Once you have myfile.nex open in pico, comment out the last two commands (set and divtime) in the r8s block, and add your own divtime command to do the analysis one more time using the optimal value for the penalty weight:

#NEXUS
.
.
.
collapse;
fixage taxon=lp age=420;
set ftol=1e-7 maxiter=2000;
[set verbose=0;] [suppresses huge amount of output in CV analyses]
[divtime method=pl algorithm=tn cvStart=0 cvInc=0.5 cvNum=8 crossv=yes;]
set smoothing=2.5;
divtime method=pl algorithm=tn;
end;

Also add a command (after divtime and before end) to get a tree description with branch lengths expressed as times (look at SAMPLE_SIMPLE for an example of how to do this). Using TreeView to visualize/print/copy trees We will now copy the tree description to a file on your local computer and open the file in Rod Page's TreeView program to view it. TreeView is a free program available (from here) for MacIntosh, Windows and Linux operating systems. The first step is to create an empty file into which we will paste the tree description. To do this, right-click on some empty space in your directory. From the menu that pops up, choose New > Text Document. Rename this newly created file r8s.tre. Double-click the file to open it.

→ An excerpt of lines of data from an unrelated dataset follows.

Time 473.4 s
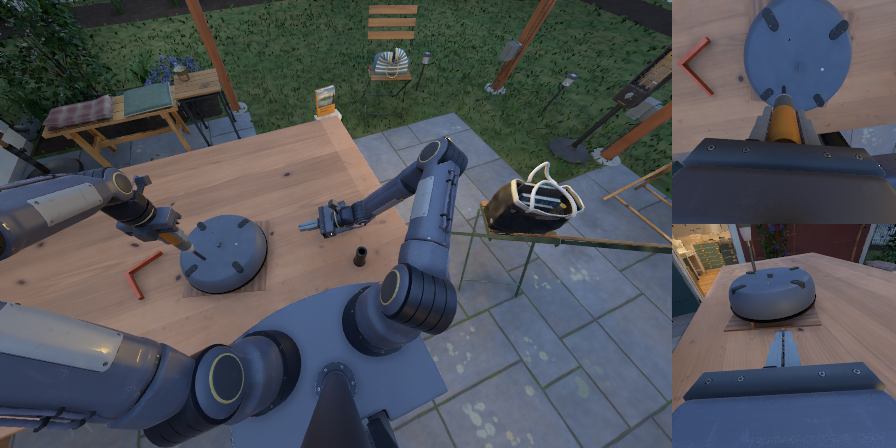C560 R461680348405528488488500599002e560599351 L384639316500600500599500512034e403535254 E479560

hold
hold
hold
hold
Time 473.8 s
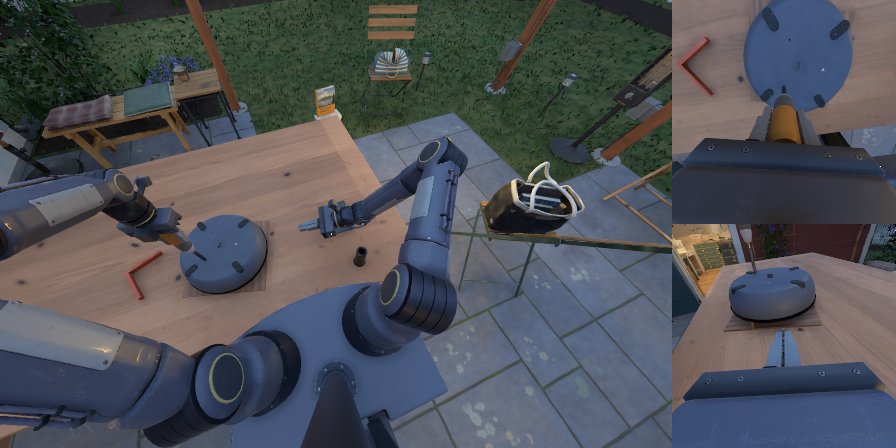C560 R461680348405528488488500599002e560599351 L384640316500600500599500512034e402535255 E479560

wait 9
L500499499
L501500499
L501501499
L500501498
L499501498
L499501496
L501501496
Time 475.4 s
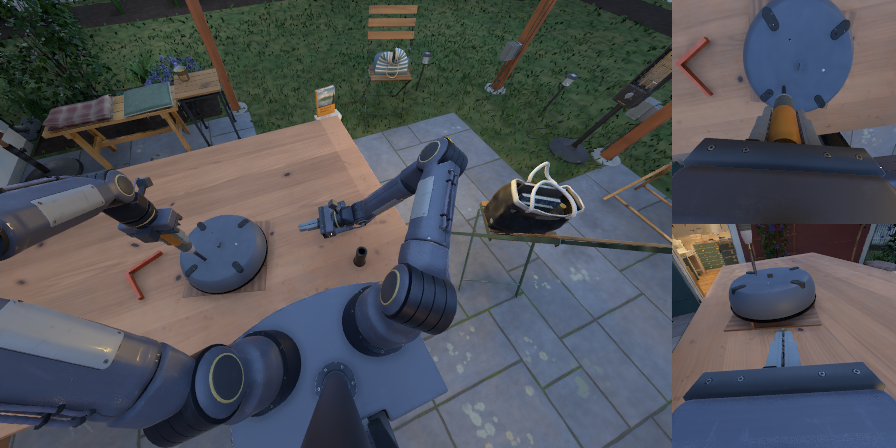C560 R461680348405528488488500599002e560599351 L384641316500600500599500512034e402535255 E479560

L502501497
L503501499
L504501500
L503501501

In the output of r8s after you run the above file, there should be a tree description at the very end. Use the cat command to show this tree description to you in the PuTTY console window (cat just displays the entire file, not stopping like more).

Select the tree description (start selecting at the first left parenthesis and include the semicolon at the end, but leave out the "tree PAUP_1 = " part). Once it is selected, press either Ctrl-C or Ctrl-Ins to copy it to the clipboard.

Now click the title bar of the window containing your new, empty text file. Once that window has the input focus, Ctrl-V to paste in the tree description. Close the window and save the file.

Because we provided a name for this file that ends in ".tre", TreeView will recognize it as a tree file and TreeView will start automatically when the file is double-clicked. Do that now.

When TreeView opens, you should see the tree in cladogram view. To see divergence times appropriately scaled, choose Tree > Phylogram from TreeView's main menu.

Note that you can use Ctrl-C to copy a tree from TreeView in a form that can be pasted into a graphics program such as Powerpoint, Illustrator, or Word. You can also print directly from TreeView, but the results are less than spectacular. I usually paste it into Illustrator and clean it up a bit before printing or saving it as a PDF file.